Orang yang dibicarakan karena kejelekannya bisa dipastikan orang itu pernah melakukan hal kejelekan dan diketahui oleh orang disekitar kita. Tidak mungkin seorang Tokoh dicurigai sebagai koruptor jika orang tersbut tidak pernah ‘Dekat’ dengan yang namanya Korupsi. Dan, seorang Maling tidak mungkin akan mendapat julukan Santri hanya karena sering sowan ke Kiai, kecuali benar-benar insaf, setidaknya berganti nama menjadi mantan maling. Mungkin, kira – kira begitu penjelasan saya, meskipun agak membingungkan. Atau bisa saja kita dibicarakan karena kita juga sering hadir dalam majlis Al Gosipiah lalu kita ikutan dalam bergosip. Dengan kita hadir dalam Pergosipan tersebut, orang tidak akan segan kepada kita untuk meng-gosipi kita.
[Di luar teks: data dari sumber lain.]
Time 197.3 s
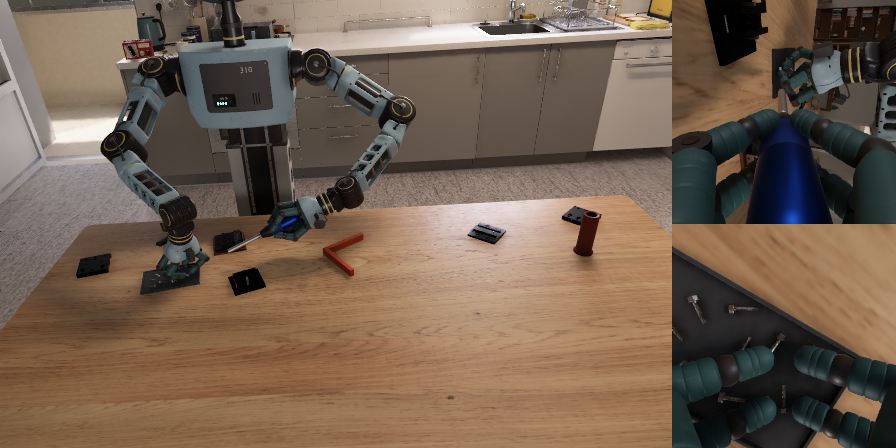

Jadi, sekali lagi, Hidup itu harus berhati – hati . Saya juga pernah mendengar petuah yang ntah itu Hadist atau apa saya lupa, intinya, “seuatu yang hukumnya wajib, maka jalan menuju wajib akan menjadi wajib juga”. Mungkin ini konteksnya dalam belajar ilmu Wajib seperti Ilmu  Baca Qur’an dll. Tapi jika di apliksikan dalam kehidupan, mungkin akan menjadi lebih baik untuk bahan renungan kita agar lebih hati-hati. Jadi, menurut hasil riset pribadi saya jika kita tidak mau dibicarakan kejelekannya, maka menjauhi hal –hal yang buruk hukumnya menjadi wajib. Dan jika ingin dinilai bagus, baik dsb, maka menjadi orang yang baik hukumnya menjadi wajib juga berusaha melakukan yang terbaik. Dan agar kita tidak dibicarakan sama orang lain, maka wajib kita menjauhi pekerjaan buruk. Jalan menuju suatu perbuatan itu yang wajib kita perhatikan. Bukankah kita ketika mau pergi ke surabaya jika dari madura, kita terlebih dahulu wajib tahu jalan menuju Suramadu atau ke pelabuhan kamal? Baru kita Bisa tau dimana itu surabaya.
Tulisan ini saya saya tulis malam ini, karena mendapat pinjaman Netbook milik teman. Dari pada di diemin atau melakukan hal yang gak jelas, saya pikir menulisa begini adalah sesuatu yang lebih positif, meskipun tulisan ini sepertinya ‘tak layak dibaca umum’. Namun, harapan saya, Semoga saja ini menjadi ‘tamparan’ positif untuk saya bagaimana kedepan agar menjadi lebih baik.